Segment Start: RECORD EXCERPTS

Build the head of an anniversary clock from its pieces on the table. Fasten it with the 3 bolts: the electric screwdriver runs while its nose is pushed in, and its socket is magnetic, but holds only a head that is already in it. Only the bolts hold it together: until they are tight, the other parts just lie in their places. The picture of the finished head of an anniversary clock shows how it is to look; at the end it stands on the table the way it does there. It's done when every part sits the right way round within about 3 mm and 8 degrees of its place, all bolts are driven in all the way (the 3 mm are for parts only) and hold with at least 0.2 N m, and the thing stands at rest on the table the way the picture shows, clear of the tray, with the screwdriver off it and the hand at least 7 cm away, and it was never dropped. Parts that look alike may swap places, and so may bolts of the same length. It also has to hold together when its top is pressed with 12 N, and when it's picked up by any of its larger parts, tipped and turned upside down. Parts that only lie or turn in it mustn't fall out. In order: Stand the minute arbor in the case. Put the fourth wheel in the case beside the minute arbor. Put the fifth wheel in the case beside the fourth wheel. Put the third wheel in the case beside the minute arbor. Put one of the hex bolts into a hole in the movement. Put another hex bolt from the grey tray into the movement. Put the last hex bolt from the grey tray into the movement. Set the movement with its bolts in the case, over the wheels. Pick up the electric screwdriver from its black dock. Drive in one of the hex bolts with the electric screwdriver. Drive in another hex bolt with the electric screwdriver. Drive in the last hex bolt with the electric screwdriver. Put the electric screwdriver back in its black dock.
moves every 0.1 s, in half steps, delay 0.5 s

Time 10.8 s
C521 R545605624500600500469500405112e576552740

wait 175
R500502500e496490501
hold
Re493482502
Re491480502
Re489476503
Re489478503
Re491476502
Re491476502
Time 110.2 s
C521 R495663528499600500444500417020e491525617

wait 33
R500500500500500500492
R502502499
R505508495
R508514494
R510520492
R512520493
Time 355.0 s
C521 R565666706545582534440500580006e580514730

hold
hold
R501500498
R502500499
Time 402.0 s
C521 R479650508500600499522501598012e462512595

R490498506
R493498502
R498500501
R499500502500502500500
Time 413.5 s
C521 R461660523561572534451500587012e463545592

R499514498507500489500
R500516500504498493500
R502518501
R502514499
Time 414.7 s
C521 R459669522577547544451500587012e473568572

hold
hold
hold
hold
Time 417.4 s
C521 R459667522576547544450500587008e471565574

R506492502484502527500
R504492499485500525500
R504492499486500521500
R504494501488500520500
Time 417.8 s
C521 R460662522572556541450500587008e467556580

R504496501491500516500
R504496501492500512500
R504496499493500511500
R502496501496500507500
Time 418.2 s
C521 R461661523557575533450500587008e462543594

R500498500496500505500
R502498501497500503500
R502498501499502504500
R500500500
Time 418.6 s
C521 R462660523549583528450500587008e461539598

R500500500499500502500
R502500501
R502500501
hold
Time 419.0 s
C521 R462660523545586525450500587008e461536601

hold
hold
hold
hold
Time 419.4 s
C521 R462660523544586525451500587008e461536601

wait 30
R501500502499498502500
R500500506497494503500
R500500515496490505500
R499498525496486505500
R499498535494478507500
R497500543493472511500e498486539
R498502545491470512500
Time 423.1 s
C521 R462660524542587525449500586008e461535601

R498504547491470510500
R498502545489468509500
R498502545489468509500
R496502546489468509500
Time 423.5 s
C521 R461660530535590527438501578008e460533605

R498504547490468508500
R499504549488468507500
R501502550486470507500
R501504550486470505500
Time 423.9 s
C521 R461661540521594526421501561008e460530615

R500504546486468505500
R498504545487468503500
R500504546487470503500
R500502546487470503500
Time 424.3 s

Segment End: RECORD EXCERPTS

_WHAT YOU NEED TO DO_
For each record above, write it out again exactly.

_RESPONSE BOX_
Build the head of an anniversary clock from its pieces on the table. Fasten it with the 3 bolts: the electric screwdriver runs while its nose is pushed in, and its socket is magnetic, but holds only a head that is already in it. Only the bolts hold it together: until they are tight, the other parts just lie in their places. The picture of the finished head of an anniversary clock shows how it is to look; at the end it stands on the table the way it does there. It's done when every part sits the right way round within about 3 mm and 8 degrees of its place, all bolts are driven in all the way (the 3 mm are for parts only) and hold with at least 0.2 N m, and the thing stands at rest on the table the way the picture shows, clear of the tray, with the screwdriver off it and the hand at least 7 cm away, and it was never dropped. Parts that look alike may swap places, and so may bolts of the same length. It also has to hold together when its top is pressed with 12 N, and when it's picked up by any of its larger parts, tipped and turned upside down. Parts that only lie or turn in it mustn't fall out. In order: Stand the minute arbor in the case. Put the fourth wheel in the case beside the minute arbor. Put the fifth wheel in the case beside the fourth wheel. Put the third wheel in the case beside the minute arbor. Put one of the hex bolts into a hole in the movement. Put another hex bolt from the grey tray into the movement. Put the last hex bolt from the grey tray into the movement. Set the movement with its bolts in the case, over the wheels. Pick up the electric screwdriver from its black dock. Drive in one of the hex bolts with the electric screwdriver. Drive in another hex bolt with the electric screwdriver. Drive in the last hex bolt with the electric screwdriver. Put the electric screwdriver back in its black dock.
moves every 0.1 s, in half steps, delay 0.5 s

Time 10.8 s
C521 R545605624500600500469500405112e576552740

wait 175
R500502500e496490501
hold
Re493482502
Re491480502
Re489476503
Re489478503
Re491476502
Re491476502
Time 110.2 s
C521 R495663528499600500444500417020e491525617

wait 33
R500500500500500500492
R502502499
R505508495
R508514494
R510520492
R512520493
Time 355.0 s
C521 R565666706545582534440500580006e580514730

hold
hold
R501500498
R502500499
Time 402.0 s
C521 R479650508500600499522501598012e462512595

R490498506
R493498502
R498500501
R499500502500502500500
Time 413.5 s
C521 R461660523561572534451500587012e463545592

R499514498507500489500
R500516500504498493500
R502518501
R502514499
Time 414.7 s
C521 R459669522577547544451500587012e473568572

hold
hold
hold
hold
Time 417.4 s
C521 R459667522576547544450500587008e471565574

R506492502484502527500
R504492499485500525500
R504492499486500521500
R504494501488500520500
Time 417.8 s
C521 R460662522572556541450500587008e467556580

R504496501491500516500
R504496501492500512500
R504496499493500511500
R502496501496500507500
Time 418.2 s
C521 R461661523557575533450500587008e462543594

R500498500496500505500
R502498501497500503500
R502498501499502504500
R500500500
Time 418.6 s
C521 R462660523549583528450500587008e461539598

R500500500499500502500
R502500501
R502500501
hold
Time 419.0 s
C521 R462660523545586525450500587008e461536601

hold
hold
hold
hold
Time 419.4 s
C521 R462660523544586525451500587008e461536601

wait 30
R501500502499498502500
R500500506497494503500
R500500515496490505500
R499498525496486505500
R499498535494478507500
R497500543493472511500e498486539
R498502545491470512500
Time 423.1 s
C521 R462660524542587525449500586008e461535601

R498504547491470510500
R498502545489468509500
R498502545489468509500
R496502546489468509500
Time 423.5 s
C521 R461660530535590527438501578008e460533605

R498504547490468508500
R499504549488468507500
R501502550486470507500
R501504550486470505500
Time 423.9 s
C521 R461661540521594526421501561008e460530615

R500504546486468505500
R498504545487468503500
R500504546487470503500
R500502546487470503500
Time 424.3 s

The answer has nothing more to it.